SPORT SENZA DOPING informare per prevenire
Uno dei sintomi principali e più comuni delle patologie neoplastiche è rappresentato dall’affaticamento (stanchezza/astenia), che può essere causato sia dalla malattia che dagli effetti avversi della terapia. La stanchezza causata da cancro si differenzia da quella “normale” dovuta a mancanza di sonno/riposo o da quella da superlavoro perché è più grave, persistente, invalidante e non può essere alleviata dal riposo. Malgrado la frequenza e l’impatto negativo, l’affaticamento è spesso sottovalutato e sotto-trattato dai clinici.
La terapia dell’affaticamento può essere multidisciplinare e può avvalersi sia di approcci farmacologici classici che di strategie non convenzionali o incrementando l’attività fisica.
La causa della stanchezza associata al cancro è multifattoriale con meccanismi che riconoscono componenti di tipo medico, psicosociale, comportamentale e biologico. Altri fattori negativi importanti sono: la presenza di co-morbilità, l’assunzione di farmaci debilitanti, deficit nutrizionali, disturbi psicologici o dell’umore e riduzione dell’attività fisica. Le cause più frequenti di affaticamento includono anemia, disregolazione dell’asse ipotalamo-ipofisi-surrene (attraverso un’alterazione della produzione di glucocorticoidi o della sensibilità dei loro recettori), deficit di funzioni neurotrasmettitoriali (serotonina) e alterazioni del metabolismo muscolare, ma il meccanismo alla base dell’affaticamento che ha ricevuto più attenzione è la disregolazione nella produzione di citochine, particolarmente quelle di tipo infiammatorio. L’affaticamento associato a cancro è correlato anche con l’inattività fisica, con l’obesità o con una condizione di peso eccessivo dei pazienti ed è probabilmente causato dalla ridotta funzionalità cardiovascolare che si accompagna a queste condizioni. In pazienti con cancro della mammella con affaticamento persistente dopo il termine della chemioterapia si è osservata un’alterata sintesi e una ridotta sensibilità al cortisolo prodotto in risposta allo stress.

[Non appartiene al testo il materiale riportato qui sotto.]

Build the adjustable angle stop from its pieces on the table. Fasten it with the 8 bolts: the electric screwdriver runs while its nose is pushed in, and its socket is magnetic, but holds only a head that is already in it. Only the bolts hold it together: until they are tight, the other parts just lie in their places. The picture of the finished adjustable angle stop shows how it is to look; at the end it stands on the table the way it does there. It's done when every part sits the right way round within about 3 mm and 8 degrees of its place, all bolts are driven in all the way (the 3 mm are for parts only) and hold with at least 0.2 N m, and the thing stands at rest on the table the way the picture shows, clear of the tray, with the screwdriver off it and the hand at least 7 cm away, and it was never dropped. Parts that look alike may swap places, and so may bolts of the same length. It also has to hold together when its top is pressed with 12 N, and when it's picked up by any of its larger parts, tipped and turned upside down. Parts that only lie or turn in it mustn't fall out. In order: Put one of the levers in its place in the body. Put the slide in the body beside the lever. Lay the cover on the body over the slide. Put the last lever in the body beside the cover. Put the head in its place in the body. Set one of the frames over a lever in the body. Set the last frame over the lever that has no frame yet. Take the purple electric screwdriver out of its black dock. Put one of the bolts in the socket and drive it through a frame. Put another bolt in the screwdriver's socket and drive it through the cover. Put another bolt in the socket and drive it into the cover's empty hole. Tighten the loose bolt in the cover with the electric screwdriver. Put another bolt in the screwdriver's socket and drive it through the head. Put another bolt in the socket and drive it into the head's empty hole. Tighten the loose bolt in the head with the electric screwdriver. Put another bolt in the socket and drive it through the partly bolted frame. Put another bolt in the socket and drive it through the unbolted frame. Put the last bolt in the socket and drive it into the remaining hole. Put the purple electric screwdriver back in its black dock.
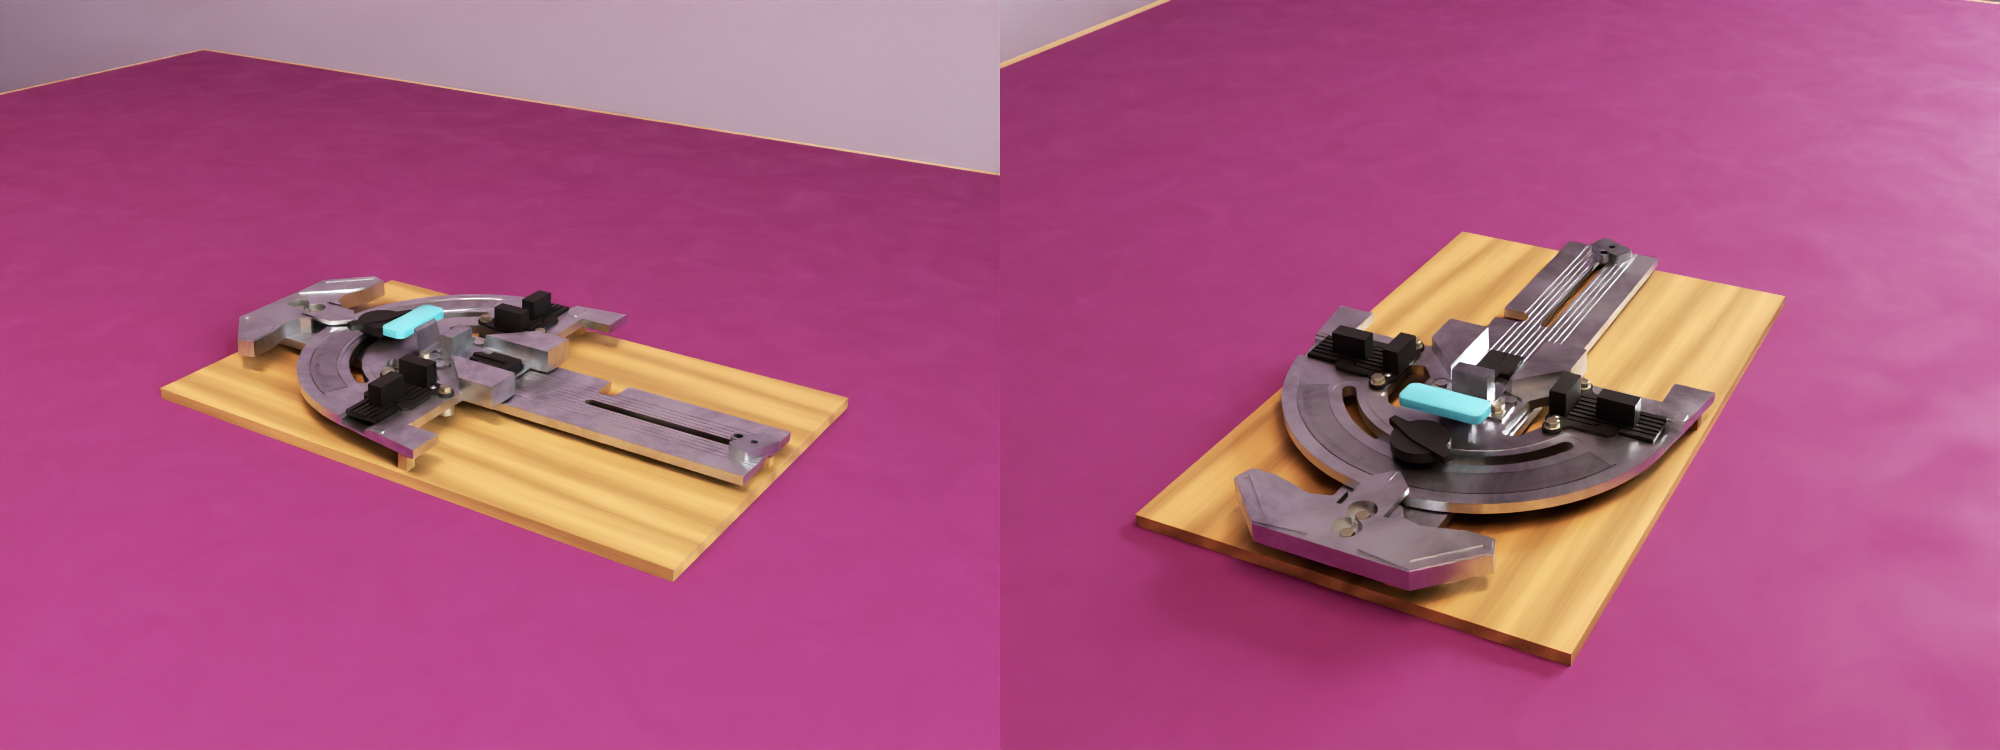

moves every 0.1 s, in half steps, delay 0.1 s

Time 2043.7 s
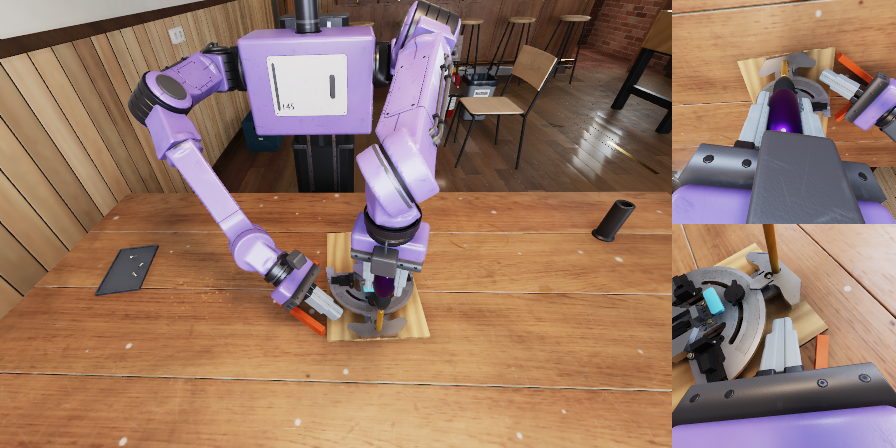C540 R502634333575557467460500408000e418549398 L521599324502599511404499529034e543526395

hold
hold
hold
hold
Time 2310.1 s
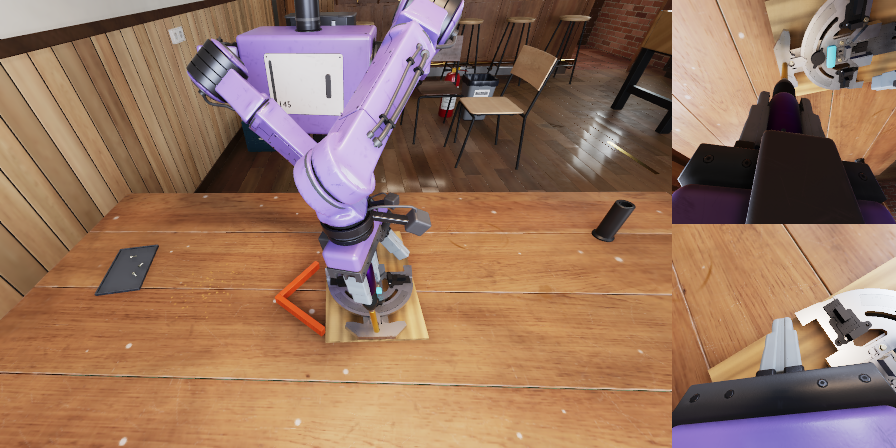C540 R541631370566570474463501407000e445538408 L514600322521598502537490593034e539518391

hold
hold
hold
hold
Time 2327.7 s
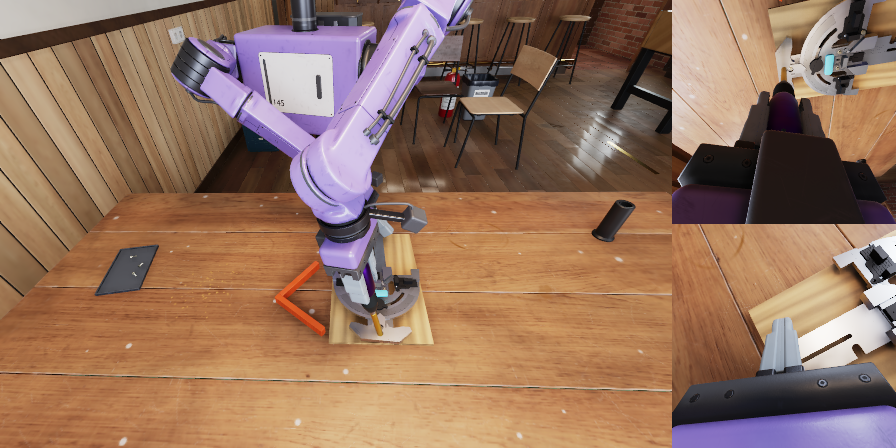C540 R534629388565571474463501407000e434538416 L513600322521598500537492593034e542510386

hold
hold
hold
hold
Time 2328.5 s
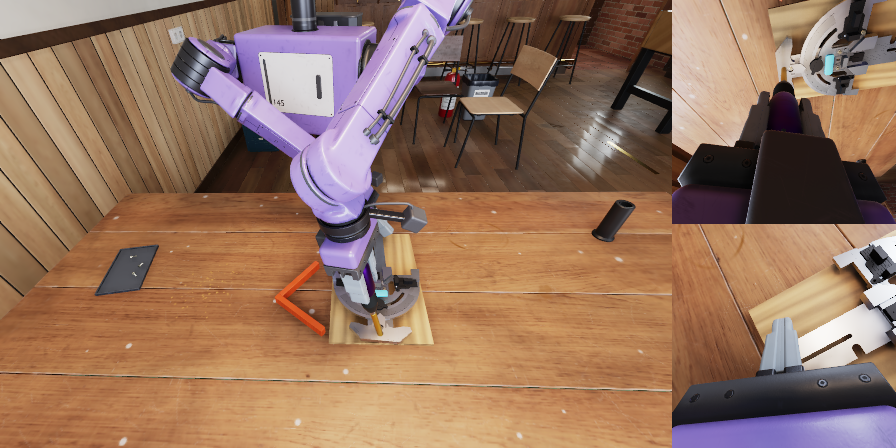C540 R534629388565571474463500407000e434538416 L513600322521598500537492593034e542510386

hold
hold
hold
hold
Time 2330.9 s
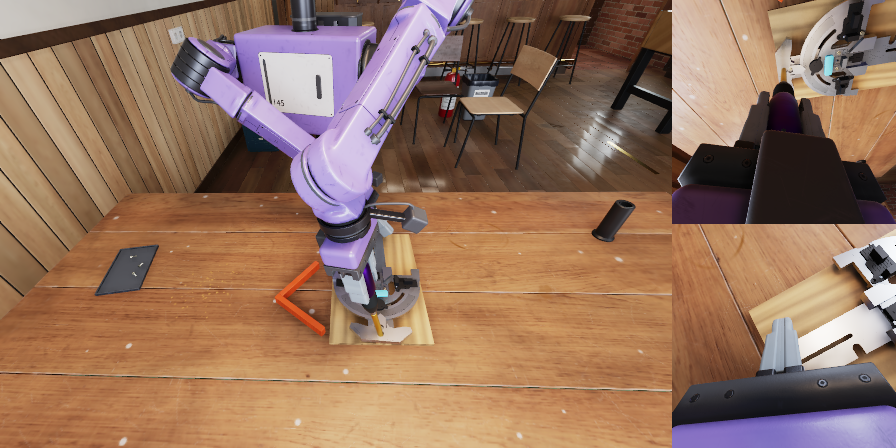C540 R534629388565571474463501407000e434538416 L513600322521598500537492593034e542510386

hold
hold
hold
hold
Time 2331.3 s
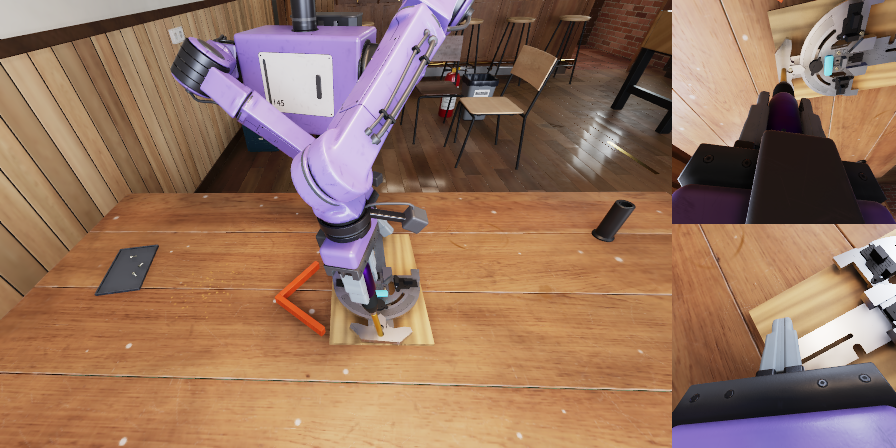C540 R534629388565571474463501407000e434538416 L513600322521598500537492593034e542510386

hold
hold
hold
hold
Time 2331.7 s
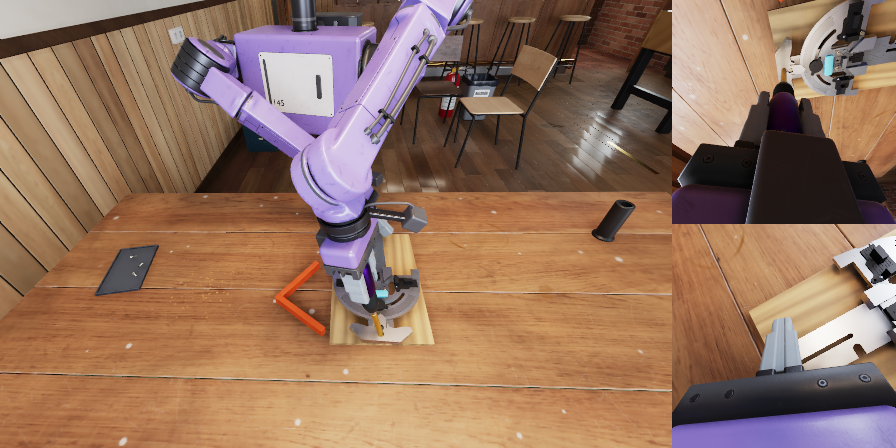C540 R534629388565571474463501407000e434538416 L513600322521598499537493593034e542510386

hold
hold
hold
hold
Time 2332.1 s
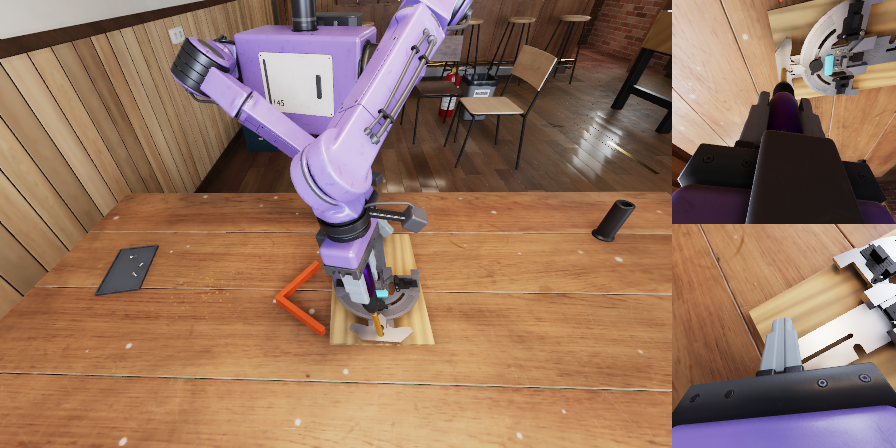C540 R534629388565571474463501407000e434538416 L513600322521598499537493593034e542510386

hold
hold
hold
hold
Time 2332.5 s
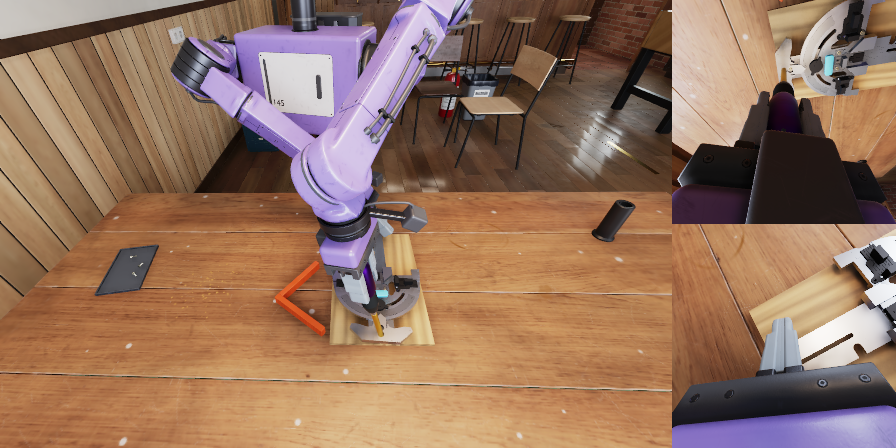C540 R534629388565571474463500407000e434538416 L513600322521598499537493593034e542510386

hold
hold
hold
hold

Efficacia degli esercizi aerobici nel ridurre l’affaticamento
Studi di meta-analisi indicano che gli interventi con esercizi fisici aerobici sono efficaci nel ridurre l’affaticamento durante e dopo la chemioterapia. Le linee guida dell’American Sport Society (ASS) raccomandano che i pazienti affetti da tumore con affaticamento persistente svolgano almeno 150 minuti di attività fisica moderata alla settimana, una durata e una intensità paragonabili a quelle raccomandate per la prevenzione dei fattori di rischio per malattie cardiovascolari ed altre patologie croniche come diabete e ipertensione o consigliate per controllare il peso corporeo. L’ASS suggerisce di iniziare il trattamento dell’affaticamento con esercizi aerobici di livello modesto, aumentando gradualmente l’intensità e di individualizzare la terapia tenendo conto delle condizioni cliniche del paziente, delle cause eventualmente associate (depressione, disturbi del sonno, ecc.), dell’età biologica, del livello di sopportazione degli allenamenti.
L’identificazione dei meccanismi alla base dell’affaticamento è essenziale nel guidare la strategia terapeutica che per essere efficace dovrebbe essere il più possibile individualizzata e mirata analogamente a quanto avviene per la terapia antineoplastica. Ad esempio per i pazienti nei quali l’affaticamento sembra dovuto principalmente al modo di affrontare la diagnosi e il decorso della malattia, una terapia con esercizi fisici in associazione con approcci cognitivo-comportamentali potrebbe essere efficace. Invece, i pazienti in cui è presente una forte componente infiammatoria, rilevata da esami ematochimici, potrebbero rispondere meglio ad una terapia con agenti antagonisti del TNF-α come l’infliximab in associazione o meno all’incremento dell’attività fisica, che contribuisce al raggiungimento di un effetto anti-infiammatorio.